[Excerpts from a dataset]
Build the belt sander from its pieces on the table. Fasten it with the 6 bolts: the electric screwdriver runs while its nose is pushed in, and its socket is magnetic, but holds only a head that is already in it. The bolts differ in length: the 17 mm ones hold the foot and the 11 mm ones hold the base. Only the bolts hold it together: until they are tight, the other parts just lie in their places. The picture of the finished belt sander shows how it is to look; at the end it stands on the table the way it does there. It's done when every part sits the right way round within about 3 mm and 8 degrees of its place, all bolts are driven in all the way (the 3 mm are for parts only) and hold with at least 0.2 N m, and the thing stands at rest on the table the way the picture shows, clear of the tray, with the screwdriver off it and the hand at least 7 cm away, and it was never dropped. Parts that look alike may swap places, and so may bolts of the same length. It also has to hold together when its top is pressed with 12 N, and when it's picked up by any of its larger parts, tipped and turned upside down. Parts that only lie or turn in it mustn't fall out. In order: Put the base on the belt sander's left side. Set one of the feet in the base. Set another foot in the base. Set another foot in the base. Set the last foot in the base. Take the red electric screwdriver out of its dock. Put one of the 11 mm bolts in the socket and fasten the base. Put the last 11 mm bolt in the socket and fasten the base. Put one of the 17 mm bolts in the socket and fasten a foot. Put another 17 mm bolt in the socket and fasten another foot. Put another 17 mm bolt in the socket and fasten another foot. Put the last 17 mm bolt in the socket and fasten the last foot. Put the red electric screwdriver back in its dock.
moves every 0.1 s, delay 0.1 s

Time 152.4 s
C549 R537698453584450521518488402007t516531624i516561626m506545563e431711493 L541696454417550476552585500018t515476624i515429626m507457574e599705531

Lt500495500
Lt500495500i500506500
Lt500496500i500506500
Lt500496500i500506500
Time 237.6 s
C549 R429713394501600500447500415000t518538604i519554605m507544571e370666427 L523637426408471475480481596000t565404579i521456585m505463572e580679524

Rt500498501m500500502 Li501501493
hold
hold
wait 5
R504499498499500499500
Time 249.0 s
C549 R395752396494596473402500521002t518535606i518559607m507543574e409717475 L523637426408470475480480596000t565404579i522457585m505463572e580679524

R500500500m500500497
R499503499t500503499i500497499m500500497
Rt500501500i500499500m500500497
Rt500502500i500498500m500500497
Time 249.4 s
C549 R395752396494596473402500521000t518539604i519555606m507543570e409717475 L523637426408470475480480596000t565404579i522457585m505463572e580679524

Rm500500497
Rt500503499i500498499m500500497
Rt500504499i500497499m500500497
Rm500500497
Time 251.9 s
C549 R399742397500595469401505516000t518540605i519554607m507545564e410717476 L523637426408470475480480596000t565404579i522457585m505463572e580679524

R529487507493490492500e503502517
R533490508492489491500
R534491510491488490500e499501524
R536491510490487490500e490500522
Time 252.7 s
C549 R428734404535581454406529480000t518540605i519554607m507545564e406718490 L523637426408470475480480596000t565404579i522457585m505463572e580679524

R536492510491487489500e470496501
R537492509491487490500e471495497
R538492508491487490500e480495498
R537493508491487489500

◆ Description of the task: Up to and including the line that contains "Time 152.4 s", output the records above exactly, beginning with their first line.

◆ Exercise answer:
Build the belt sander from its pieces on the table. Fasten it with the 6 bolts: the electric screwdriver runs while its nose is pushed in, and its socket is magnetic, but holds only a head that is already in it. The bolts differ in length: the 17 mm ones hold the foot and the 11 mm ones hold the base. Only the bolts hold it together: until they are tight, the other parts just lie in their places. The picture of the finished belt sander shows how it is to look; at the end it stands on the table the way it does there. It's done when every part sits the right way round within about 3 mm and 8 degrees of its place, all bolts are driven in all the way (the 3 mm are for parts only) and hold with at least 0.2 N m, and the thing stands at rest on the table the way the picture shows, clear of the tray, with the screwdriver off it and the hand at least 7 cm away, and it was never dropped. Parts that look alike may swap places, and so may bolts of the same length. It also has to hold together when its top is pressed with 12 N, and when it's picked up by any of its larger parts, tipped and turned upside down. Parts that only lie or turn in it mustn't fall out. In order: Put the base on the belt sander's left side. Set one of the feet in the base. Set another foot in the base. Set another foot in the base. Set the last foot in the base. Take the red electric screwdriver out of its dock. Put one of the 11 mm bolts in the socket and fasten the base. Put the last 11 mm bolt in the socket and fasten the base. Put one of the 17 mm bolts in the socket and fasten a foot. Put another 17 mm bolt in the socket and fasten another foot. Put another 17 mm bolt in the socket and fasten another foot. Put the last 17 mm bolt in the socket and fasten the last foot. Put the red electric screwdriver back in its dock.
moves every 0.1 s, delay 0.1 s

Time 152.4 s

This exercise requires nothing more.